St. Thomas Aquinas baseball tops Doral Academy to punch ticket to Fort Myers

Miami Herald11-05-2025

The task in front of the St. Thomas Aquinas baseball team when the Raiders traveled south into Miami-Dade County on Saturday was a big one.
After splitting the first two games of their Region 4-6A final best-of-3 series, the last thing the Raiders wanted was to have to play a winner-take-all contest on Doral's home field, a place they refer to as 'the birdcage' because of its match-box style unusual dimensions that have given opponents fits for years.
But the Raiders never blinked.
St. Thomas wrapped out 13 hits including three long home runs and brought an end to Doral's long home postseason win streak with a 12-6 victory before a standing-room-only crowd.

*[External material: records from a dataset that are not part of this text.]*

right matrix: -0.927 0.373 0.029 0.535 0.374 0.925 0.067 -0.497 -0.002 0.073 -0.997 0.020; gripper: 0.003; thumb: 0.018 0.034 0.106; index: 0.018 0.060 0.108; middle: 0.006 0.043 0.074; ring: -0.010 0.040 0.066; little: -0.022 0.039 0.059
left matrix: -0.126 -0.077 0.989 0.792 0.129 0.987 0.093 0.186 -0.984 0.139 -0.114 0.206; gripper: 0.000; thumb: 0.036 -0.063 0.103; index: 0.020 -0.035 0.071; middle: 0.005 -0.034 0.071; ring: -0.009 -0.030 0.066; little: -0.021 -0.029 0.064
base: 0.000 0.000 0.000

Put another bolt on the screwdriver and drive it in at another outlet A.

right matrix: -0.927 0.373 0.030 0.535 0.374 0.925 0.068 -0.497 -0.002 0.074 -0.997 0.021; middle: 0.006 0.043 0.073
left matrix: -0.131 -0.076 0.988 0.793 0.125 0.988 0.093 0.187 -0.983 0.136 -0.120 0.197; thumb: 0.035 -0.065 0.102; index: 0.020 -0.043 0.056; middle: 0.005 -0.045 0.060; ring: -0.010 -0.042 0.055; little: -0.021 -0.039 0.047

Doral, the No. 2 seed, entered Saturday having won 13 consecutive regional playoff games on its home field dating back to a 4-1 regional semifinal loss to Belen Jesuit in 2017.
Aquinas knew it would have to bring its big bats with them to beat the Firebirds at their own game and that's exactly what happened.
The win clinched the program's 10th trip to the state final four and first since 2018 when the Raiders won their last of three state championships. Aquinas (27-6) will be the No. 2 seed and take on No. 3 Valrico Bloomingdale at Hammond Stadium in Fort Myers on Friday in a Class 6A state semifinal.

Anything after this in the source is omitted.